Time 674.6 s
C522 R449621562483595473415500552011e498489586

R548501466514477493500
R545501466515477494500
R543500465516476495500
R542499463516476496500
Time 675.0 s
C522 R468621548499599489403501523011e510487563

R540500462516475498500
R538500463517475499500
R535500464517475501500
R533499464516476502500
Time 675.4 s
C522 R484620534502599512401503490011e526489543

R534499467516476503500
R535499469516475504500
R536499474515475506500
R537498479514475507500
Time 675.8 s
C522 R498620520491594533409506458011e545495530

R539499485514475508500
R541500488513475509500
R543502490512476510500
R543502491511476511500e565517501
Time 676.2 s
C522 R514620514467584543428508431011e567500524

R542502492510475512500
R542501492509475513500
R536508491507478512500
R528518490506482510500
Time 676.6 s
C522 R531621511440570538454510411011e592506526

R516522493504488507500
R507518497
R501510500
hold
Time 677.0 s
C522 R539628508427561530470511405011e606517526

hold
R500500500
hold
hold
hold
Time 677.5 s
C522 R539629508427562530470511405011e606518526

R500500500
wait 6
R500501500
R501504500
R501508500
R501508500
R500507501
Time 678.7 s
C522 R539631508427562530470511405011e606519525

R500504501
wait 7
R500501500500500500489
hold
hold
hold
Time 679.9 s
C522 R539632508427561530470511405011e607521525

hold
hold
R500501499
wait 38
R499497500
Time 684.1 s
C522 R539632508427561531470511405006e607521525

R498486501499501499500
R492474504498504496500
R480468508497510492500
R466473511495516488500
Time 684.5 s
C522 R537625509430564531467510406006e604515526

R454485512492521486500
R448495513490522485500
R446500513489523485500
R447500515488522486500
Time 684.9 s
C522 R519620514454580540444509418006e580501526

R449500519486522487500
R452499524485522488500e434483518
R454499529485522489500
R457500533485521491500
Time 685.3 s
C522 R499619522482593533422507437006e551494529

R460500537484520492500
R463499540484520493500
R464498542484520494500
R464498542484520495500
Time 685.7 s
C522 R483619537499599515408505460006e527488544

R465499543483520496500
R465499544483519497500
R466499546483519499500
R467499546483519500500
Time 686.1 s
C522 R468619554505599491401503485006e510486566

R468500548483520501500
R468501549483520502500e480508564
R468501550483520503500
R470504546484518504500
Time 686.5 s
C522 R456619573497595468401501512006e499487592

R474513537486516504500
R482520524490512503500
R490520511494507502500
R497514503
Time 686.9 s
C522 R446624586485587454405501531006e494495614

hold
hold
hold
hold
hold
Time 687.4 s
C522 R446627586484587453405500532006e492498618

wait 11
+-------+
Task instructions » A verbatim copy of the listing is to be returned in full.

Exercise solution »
Time 674.6 s
C522 R449621562483595473415500552011e498489586

R548501466514477493500
R545501466515477494500
R543500465516476495500
R542499463516476496500
Time 675.0 s
C522 R468621548499599489403501523011e510487563

R540500462516475498500
R538500463517475499500
R535500464517475501500
R533499464516476502500
Time 675.4 s
C522 R484620534502599512401503490011e526489543

R534499467516476503500
R535499469516475504500
R536499474515475506500
R537498479514475507500
Time 675.8 s
C522 R498620520491594533409506458011e545495530

R539499485514475508500
R541500488513475509500
R543502490512476510500
R543502491511476511500e565517501
Time 676.2 s
C522 R514620514467584543428508431011e567500524

R542502492510475512500
R542501492509475513500
R536508491507478512500
R528518490506482510500
Time 676.6 s
C522 R531621511440570538454510411011e592506526

R516522493504488507500
R507518497
R501510500
hold
Time 677.0 s
C522 R539628508427561530470511405011e606517526

hold
R500500500
hold
hold
hold
Time 677.5 s
C522 R539629508427562530470511405011e606518526

R500500500
wait 6
R500501500
R501504500
R501508500
R501508500
R500507501
Time 678.7 s
C522 R539631508427562530470511405011e606519525

R500504501
wait 7
R500501500500500500489
hold
hold
hold
Time 679.9 s
C522 R539632508427561530470511405011e607521525

hold
hold
R500501499
wait 38
R499497500
Time 684.1 s
C522 R539632508427561531470511405006e607521525

R498486501499501499500
R492474504498504496500
R480468508497510492500
R466473511495516488500
Time 684.5 s
C522 R537625509430564531467510406006e604515526

R454485512492521486500
R448495513490522485500
R446500513489523485500
R447500515488522486500
Time 684.9 s
C522 R519620514454580540444509418006e580501526

R449500519486522487500
R452499524485522488500e434483518
R454499529485522489500
R457500533485521491500
Time 685.3 s
C522 R499619522482593533422507437006e551494529

R460500537484520492500
R463499540484520493500
R464498542484520494500
R464498542484520495500
Time 685.7 s
C522 R483619537499599515408505460006e527488544

R465499543483520496500
R465499544483519497500
R466499546483519499500
R467499546483519500500
Time 686.1 s
C522 R468619554505599491401503485006e510486566

R468500548483520501500
R468501549483520502500e480508564
R468501550483520503500
R470504546484518504500
Time 686.5 s
C522 R456619573497595468401501512006e499487592

R474513537486516504500
R482520524490512503500
R490520511494507502500
R497514503
Time 686.9 s
C522 R446624586485587454405501531006e494495614

hold
hold
hold
hold
hold
Time 687.4 s
C522 R446627586484587453405500532006e492498618

wait 11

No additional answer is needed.